The Way Car |
JULY 1999
There was a time when merchandise or package freight, today consigned to highway trucks and couriers, was hauled by the railways. Local freight trains serving each line, typically six days a week, were known as "way freights". Any shipments in these trains not requiring a full car, or "less-than-carload", were handled in boxcars designated by the railways as merchandise cars. These cars worked among the freight sheds and transfer platforms in a pool. In any way freight, there would have been one to half a dozen or more merchandise cars.
Unless the way freight was hauling livestock, the merchandise cars were spotted immediately behind the locomotive to facilitate removal from a train. Railways were mindful of the need to expedite the lucrative package freight, and these cars would be the first ones removed from a local or manifest train upon arriving at a yard. A list of the merchandise cars on a train would be wired ahead in advance of the train's arrival, so the yard crews could switch out the "shed cars" before the time-consuming inspection of the train and preparation of a switch list.
Merchandise cars in a way freight were organized at the originating freight shed. "Straight cars", destined for stations along the line commanding enough business in a day to warrant a separate car, would be left at the designated freight sheds. One or more boxcars were "way cars", to be worked en route. At the various stations on the way freight's run, the "tail end crew", consisting of two brakemen and the conductor, handled any package freight in the way car, loading and unloading shipments. In later years, local contract delivery trucks met the way freights at the stations to bypass the freight shed altogether.

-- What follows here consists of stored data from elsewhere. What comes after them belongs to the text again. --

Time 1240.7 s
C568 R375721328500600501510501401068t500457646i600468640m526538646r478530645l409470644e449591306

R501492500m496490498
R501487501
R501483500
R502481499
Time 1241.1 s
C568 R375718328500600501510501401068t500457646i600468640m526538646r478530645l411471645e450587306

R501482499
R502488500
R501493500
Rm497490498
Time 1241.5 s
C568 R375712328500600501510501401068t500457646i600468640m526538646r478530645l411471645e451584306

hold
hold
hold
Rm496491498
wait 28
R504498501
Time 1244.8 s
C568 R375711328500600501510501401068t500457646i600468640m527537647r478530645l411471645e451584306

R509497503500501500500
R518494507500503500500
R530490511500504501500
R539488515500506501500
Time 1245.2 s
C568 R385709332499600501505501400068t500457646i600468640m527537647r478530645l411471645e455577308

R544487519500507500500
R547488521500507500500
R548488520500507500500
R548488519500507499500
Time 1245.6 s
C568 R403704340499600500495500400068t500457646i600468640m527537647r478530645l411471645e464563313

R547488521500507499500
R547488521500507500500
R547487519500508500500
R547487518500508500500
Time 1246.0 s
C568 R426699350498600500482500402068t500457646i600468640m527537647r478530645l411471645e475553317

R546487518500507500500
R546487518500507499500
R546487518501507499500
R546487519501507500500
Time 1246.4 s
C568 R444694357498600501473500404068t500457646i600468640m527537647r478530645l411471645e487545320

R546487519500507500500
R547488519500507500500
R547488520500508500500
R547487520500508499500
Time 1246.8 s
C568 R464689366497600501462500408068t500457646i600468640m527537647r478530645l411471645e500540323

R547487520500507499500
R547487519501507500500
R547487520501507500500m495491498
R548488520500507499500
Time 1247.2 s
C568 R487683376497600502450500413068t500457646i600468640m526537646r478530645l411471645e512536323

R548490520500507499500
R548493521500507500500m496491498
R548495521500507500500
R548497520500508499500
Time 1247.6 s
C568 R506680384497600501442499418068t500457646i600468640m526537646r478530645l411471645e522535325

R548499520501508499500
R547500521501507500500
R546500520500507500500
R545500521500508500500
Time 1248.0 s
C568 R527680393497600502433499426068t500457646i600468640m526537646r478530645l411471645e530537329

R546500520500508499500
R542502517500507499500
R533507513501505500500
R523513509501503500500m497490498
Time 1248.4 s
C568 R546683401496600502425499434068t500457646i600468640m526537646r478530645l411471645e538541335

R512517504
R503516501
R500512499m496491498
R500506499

Package freight business on North America's railways reached a peak in the 1920s, after which a long and gradual decline ensued. By the mid-1960s, highways and line abandonments had eroded the vast rail infrastructure to the point where less-than-carload business was an impracticable and losing proposition. One by one, the freight sheds and transfer platforms fell into ruin, and the fleets of merchandise cars were dissolved.
Happily, the merchandise car circuit and its associated operations can be replicated in miniature on our time machines known as model railways. With the movement in recent years toward prototype modelling and realistic operation (embodied by time table and train orders), it is time to give the less-than-carload system a fresh look. Typical car forwarding systems or card operation for carload traffic must be modified somewhat for the movement of merchandise cars, which should be treated separately. A designated pool of boxcars should be established, which would include about 25% foreign car content.
Not only should merchandise cars be cycled among the freight sheds and transfer platforms in a realistic manner, but they should also be handled in the same preferential way as they were on the prototype railways. In addition, when a way freight arrives at a station on a model railway, the way car should be "worked" at the freight shed. Where the shed is accessible from the main line, the car should be spotted at the freight door without uncoupling from the train; in other cases the locomotive should take the way car into the appropriate siding or "shed track". Sufficient time for the miniature tail end crew to perform this activity should be allowed by operators on a model railway.
For a more in-depth discussion of the operation of way cars and merchandise service, please refer to "Palmerston--Lcl Hub for the Bruce" in CN LINES Volume 7 Number 2, or "Palmerston, lcl and the CNR" in the July 1997 issue of Railroad Model Craftsman.